Moving our lives has been more of a grief process than I think I was really prepared for. The preemptive grief of knowing we were leaving, but not having left yet, was almost unbearable. It’s painful to see your friends knowing this is the last time you’ll do XYZ together. It’s even painful to visit your favorite restaurant for the last time, believe it or not. But being on the other side of leaving has brought it’s own challenges as well. I was at a park the other day, it’s brand new and gorgeous, right on the water. The kids and I enjoyed it for a while until that sinking feeling came rushing back again when this thought came into my mind: but I can’t invite (insert friends name here…there could be many) to come enjoy it with me. “I just know her kids would freak out over this park, they’d love it!” In a lot of ways it feels like someone has died, except instead of just one person being gone, it’s my whole life. Seemingly every area of my life has been cut off. I know it will some day start to regrow, slowly, step by step.

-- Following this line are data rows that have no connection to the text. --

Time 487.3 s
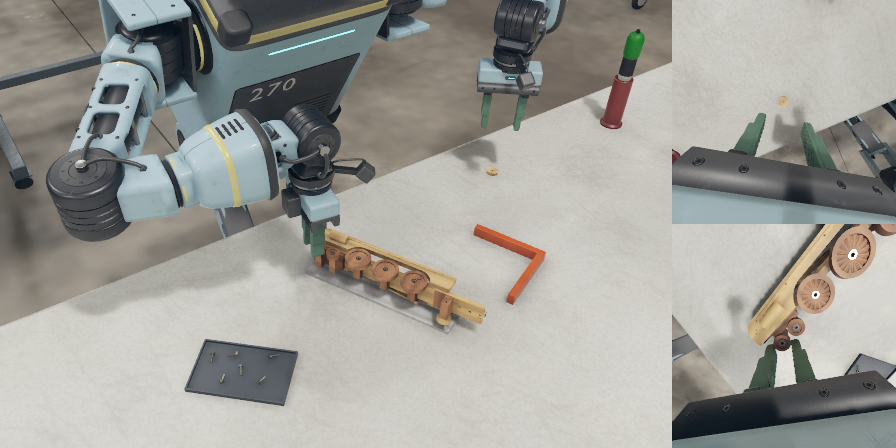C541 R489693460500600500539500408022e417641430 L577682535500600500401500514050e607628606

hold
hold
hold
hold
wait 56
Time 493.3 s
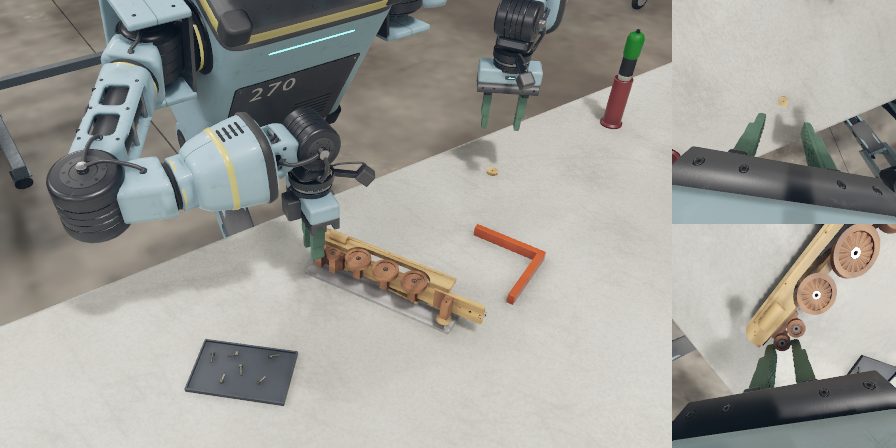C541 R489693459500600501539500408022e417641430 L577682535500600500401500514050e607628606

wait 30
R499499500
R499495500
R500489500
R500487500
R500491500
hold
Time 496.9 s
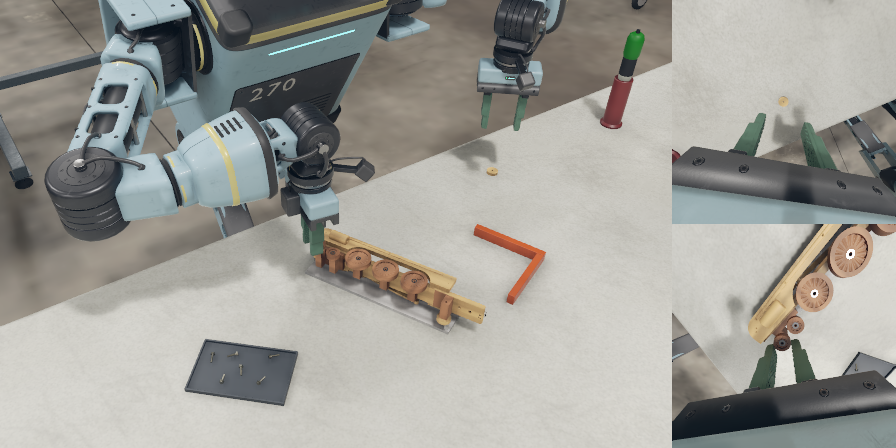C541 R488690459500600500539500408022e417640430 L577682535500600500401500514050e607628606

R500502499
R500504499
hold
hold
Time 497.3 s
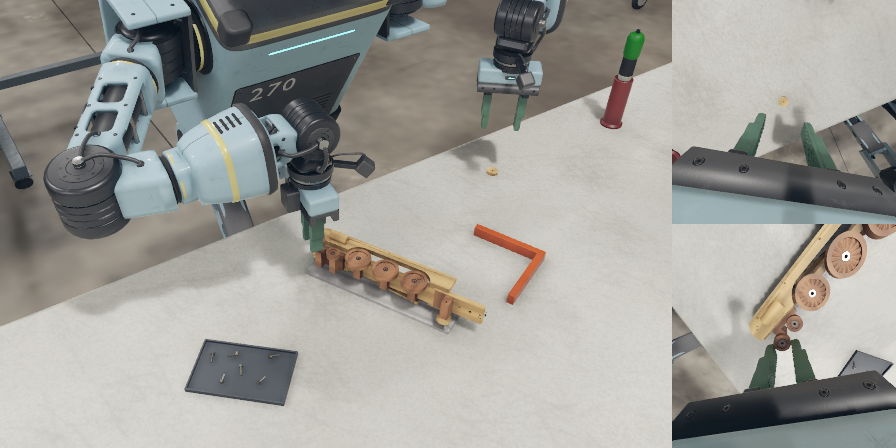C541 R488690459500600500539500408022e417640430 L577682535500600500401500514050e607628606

There’s a book about going through hard things that we have been reading to Everett and Reaghan that talks about a little seed being planted in the dirt. He has to go to the messy hard place before he can sprout and become a big oak tree. As he transforms he recounts how the Farmer is good and the Farmer is kind, and the Farmer is always watching over him. I’m in the messy, lonely, hard place. It’s scary here because you don’t know what’s ahead for you. It’s lonely because not many have walked this road. There is profound loss because we’ve chosen to follow God NO MATTER WHAT, and it' has cost us a great deal. But there is hope. There is trust, that out of the messy hard and lonely places, God is growing something far greater, grander and more beautiful than we could have ever produced on our own. Who wants to stay a seed in a cozy packet on a rickety old shelf in the farmers shed, when they could be an oak tree that provides shade for their friends, beauty for the community, and lasts the test of time? I think we all want to be the oak tree, yet skip the dark part in the dirt. Well, since we can’t skip the dirt to grow, we sit, and trust and wait on the Lord to produce the beautiful good fruit in His own timing.

And in the meantime, it’s okay to grieve.